Backfill synchronously on startup
- The most "industry standard" approach when compared to other L1 RPCs
- Startup is slower, presuming all getHealth requests fail until backfill is complete
- Slows down the "default" case; local development, quickstart, tests, etc
- "Slow" issues unlikely to affect real/production instances, since most employ multi-replica or blue/green setups for upgrades
Backfill asynchronously in the background after startup
- Is this even technically possible? Would it mean we'd have to run 2 captive cores?
- Potentially confusing for end-users if it starts serving requests, but history retention/API responses changes over time
Backfill offline via a different command (a la horizon reingest), where backfill is mutually exclusive with "live" ingestion
- Potentially easier to understand for existing stellar operators due to the Horizon analog
- Backfilling must be a very intentional operator action (could be a pro or a con)

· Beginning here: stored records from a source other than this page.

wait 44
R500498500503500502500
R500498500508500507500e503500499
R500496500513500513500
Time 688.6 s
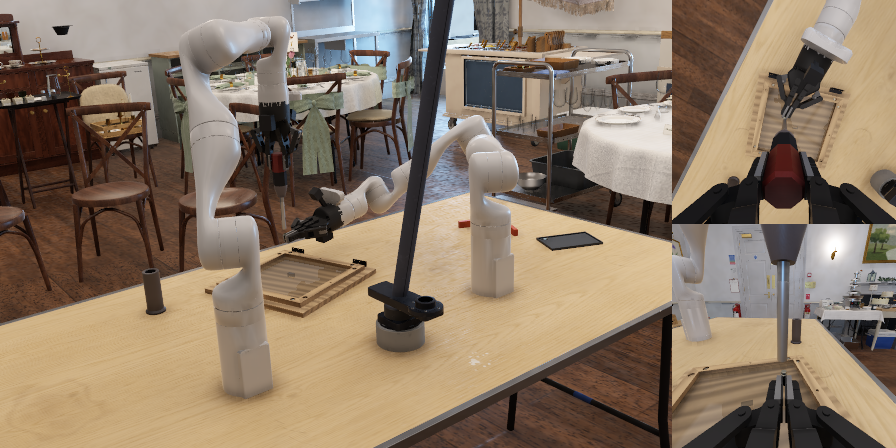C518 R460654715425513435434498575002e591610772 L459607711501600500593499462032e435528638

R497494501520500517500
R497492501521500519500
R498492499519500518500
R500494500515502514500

I think either of option 1/3 would be reasonable, but open to other thoughts. Other things/options to consider:

Should whether we backfill at all be configurable? Probably
Should we allow backfilling via both Captive Core and CDP? Probably, though we can prioritize which option makes the most sense to start with

chowbao · 2024-11-01T22:28:05Z

chowbao
Nov 1, 2024
Collaborator

Should whether we backfill at all be configurable? Probably

+1

Should we allow backfilling via both Captive Core and CDP? Probably, though we can prioritize which option makes the most sense to start with

Does backfilling need a Captive Core option? I would actually argue that backfill should be CDP only. Reasons being

As proven by @Shaptic CDP RPC backfill experiment, using CDP to backfill RPC is extremely easy and decouples the need to run/setup a Captive Core for a potentially large backfill time range
Pushes more users to use CDP for use cases CDP is good at

How exactly we should implement this

I'm in favor of option 3 Backfill offline via a different command but I'm not the most familiar with RPC so will defer to other's opinions

1 reply

Shaptic Nov 4, 2024
Collaborator

I agree that we should make it CDP only if we could, but I doubt that'll fly.

tomerweller · 2024-11-04T14:28:14Z

tomerweller
Nov 4, 2024
Maintainer

My vote is for 1 and sync via captive core by default with an option to use CDP instead

2 replies

Shaptic Nov 4, 2024
Collaborator

I'd vote for the opposite defaults because we want to push people to CDP, but still have the captive core option if they decide to opt-out: the additional friction might get us more CDP users.

tomerweller Nov 8, 2024
Maintainer

So the idea would be that a default configuration would introduce a hard requirement on CDP? How is the operator expected to have access to CDP?

tamirms · 2024-11-04T18:26:29Z

tamirms
Nov 4, 2024
Collaborator

There are a few challenges with option 3, Backfill offline via a different command (a la horizon reingest):

Having an separate ingest command introduces the possibility of having gaps in RPC's dataset. For example, if you ingest ledgers [5000, 10000] into an empty rpc DB and then startup rpc when the latest ledger is 15000, that will result in a gap between ledgers 10000 and 15000.
I don't think sqlite allows concurrent write access so it will not be possible to run the ingest command while rpc is running or vice versa. This could lead to a confusing experience for the operator if they aren't aware of this issue.
RPC will immediately trim data which is outside its retention window. So, if you ingest a ledger range which is in the distant past (e.g. outside the 7 day retention window), all of it will be immediately deleted when you start up rpc. This is another issue which could frustrate the operator if they aren't careful about adjusting the retention window after running the ingest command.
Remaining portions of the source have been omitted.